Vesna Vulović (Serbian Cyrillic: Весна Вуловић, pronounced [ʋêsna ʋûːloʋitɕ]; 3 January 1950 – 23 December 2016) was a Serbian flight attendant who survived the highest fall without a parachute: 10.16 kilometres (6.31 miles) or 33,330 feet. She was the sole survivor after an explosion tore through the baggage compartment of JAT Flight 367 on 26 January 1972, causing it to crash near Srbská Kamenice, Czechoslovakia (now part of the Czech Republic). Air safety investigators attributed the explosion to a briefcase bomb. The Yugoslav authorities suspected that émigré Croatian nationalists were to blame, but no one was ever arrested. Following the bombing, Vulović spent days in a coma and was hospitalized for several months. She suffered a fractured skull, three broken vertebrae, broken legs, broken ribs, and a fractured pelvis. These injuries resulted in her being temporarily paralyzed from the waist down. Vulović made an almost complete recovery but continued to walk with a limp.
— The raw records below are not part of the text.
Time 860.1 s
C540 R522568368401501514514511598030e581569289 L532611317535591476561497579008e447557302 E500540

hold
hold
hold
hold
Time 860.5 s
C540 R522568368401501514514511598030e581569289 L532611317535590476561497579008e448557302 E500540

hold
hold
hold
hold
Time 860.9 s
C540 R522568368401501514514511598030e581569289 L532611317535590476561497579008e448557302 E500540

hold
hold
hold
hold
She had little to no memory of the incident and had no qualms about flying in the aftermath of the crash. Despite her willingness to resume work as a flight attendant, Jat Airways (JAT) gave her a desk job negotiating freight contracts, feeling her presence on flights would attract too much publicity. Vulović became a celebrity in Yugoslavia and was deemed a national hero. Vulović was fired from JAT in the early 1990s after taking part in anti-government protests during the breakup of Yugoslavia, but avoided arrest as the government was concerned about the negative publicity that her imprisonment would bring. She continued her work as a pro-democracy activist until the Socialist Party of Serbia was ousted from power during the Bulldozer Revolution of October 2000. Vulović later campaigned on behalf of the Democratic Party, advocating Serbia's entry into the European Union. Her final years were spent in seclusion, and she struggled with survivor guilt. Having divorced, Vulović lived alone in her Belgrade apartment on a small pension until her death in 2016.

Pantheon has 2 people classified as social activists born between 1876 and 1950. Of these 2, none of them are still alive today. The most famous deceased social activists include Dragutin Dimitrijević and Vesna Vulović.